イチゴの新品種「章姫」

萩原先生の栽培ポイント
<ビニール被覆後の管理>

4.章姫の中休み現象を見直す

 章姫は、連続的に大果が多収できる品種である。他の品種に比べれば、中休み現象を起こすことは極めて少ないが、育苗や初期管理の差によって、中休み現象が起きる場合が見られる。 そこで中休み現象を誘起し易いいくつかの条件と、その出方についてふれてみよう。

中休み現象の出方は大別して次のように分れる。
(1) 頂果房(第一果房)と第1次腋果房(第二果房)とが開く場合。
(2) 第二果房と、第二次腋果房(第三果房)とが開く場合。
(3) 第三果房と、第三次腋果房(第四果房)とが開く場合。
以上がある。

そこで花芽分化のことについては、広く知られているところであるが、中休み現象のことについて、よく理解していただくために、ここでもう一度花芽分化のことについて概観してみると、
@ 苺の花芽分化を誘起し促進するための環境条件は、いうまでもなく低温と短日であるが、どちらかといえば低温条件が強く影響しやすい。
A 低温も短日も花芽分化を誘起するのに、すれすれの条件下におかれた場合、体内のチッソ濃度の差によって影響されやすい。
B 花芽分化を誘起し促進する環境条件は、夫々の花房毎によって、その影響は異なる。
例えば第一果房が分化すれば、その後の条件がどう変っても、第二果房が引続いて分化するわけではない。影響を受ける環境条件は、花房毎別々である。
C 花芽分化を誘起し、促進する条件と、分化した花芽が発育する条件とは必ずしも同じではない。例えば低温と短日によって花芽分化は促進されるが、分化した花芽は、むしろ高温と長日条件下で、その発育が促進されるわけである。
D 第三、第四果房、あるいはそれ以降の果房についてみると、すでに花芽分化は順調に行われても、花芽の発育が抑制されてしまうことが少なくない。

そこでこうしたことを前提に、栽培上の問題と結びつけて考えてみよう。
(イ) 例えば(1)の場合、人為的な条件を与えて頂果房の花芽分化を早期に誘起し、促進しても、定植が早く、必然的に高温と長日条件下におかれれば、当然第二果房の分化は抑制され、果房間隔は開く。
(ロ) 自然条件下でも、定植が早く、定植後の体内チッソが高濃度の場合、すでに分化した第一果房の発育は促進されるが、第二果房の分化については抑制的で、分化した果房は貧弱化され易い。
(ハ) 定植が遅れた場合、すでに分化している第一果房の発育は抑制的になるが、次の第二果房の分化には促進的に作用され易い。 そのため第一、第二果房の間隔は縮小され易い。だが根の発生や伸長の良否、その後の温度管理や、光合成による同化産物の多少などが原因で、第三、第四果房に至って、中休み現象を引き起こすことがある。
(ニ) 10月下旬以降になると、徐々に降温、短日となるので、一般的な栽培条件下では、第二果房が分化した以降は、第三、第四果房ともに分化は促進されるのが普通である。 さらに章姫が他の品種に比べて優れているのは、第三、第四果房の分化が継続的に進行し易く、果房間相互の発育関係が縮小され、中休み現象が起き難いことである。
(ホ) 第三果房以降、次の果房との間隔が開く場合がある。いわば中期以降の中休み現象である。この場合は、主として光合成による同化産物の、吸引の競合によるものと考えられている。光合成による同化産物の吸引力は、花芽の発育が進行しているものほど、強い。だから光合成による同化産物の供給が少なければ少ないほど、分化はしていても花芽の発育は抑制されてしまう。 そのため花芽分化はしていても、その発育が緩慢となり、必然的に果房間の間隔が開くことにつながるわけである。
(ヘ) いうまでもなく根は大果多収を支える基本である。
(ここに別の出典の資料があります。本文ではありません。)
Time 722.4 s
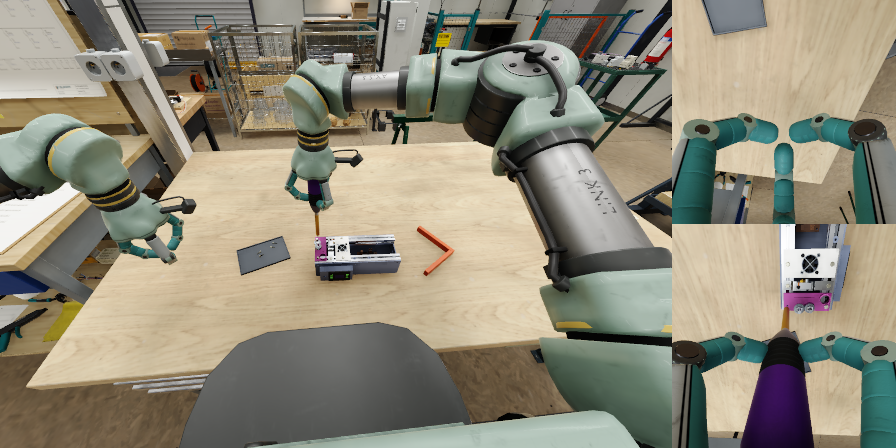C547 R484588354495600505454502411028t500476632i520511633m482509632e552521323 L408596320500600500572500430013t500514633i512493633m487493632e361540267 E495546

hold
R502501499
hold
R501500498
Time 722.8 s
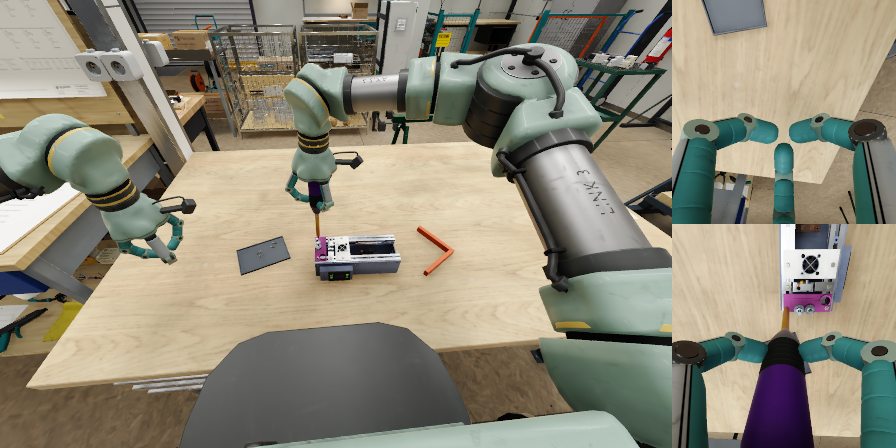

根の養分吸収を高め、生長を促すには、光合成による同化産物が、より多く絶えず根に分配され、送られていくことが必要である。養分吸収が、断続することなく、絶えず継続的に活発に行われることが大切である。すでに述べた通り、章姫を連続的に大果多収するためには、緩やかに絶え間なく養分、水分を吸収させることであり、それを支えているのが、葉の働きと、根の活性である。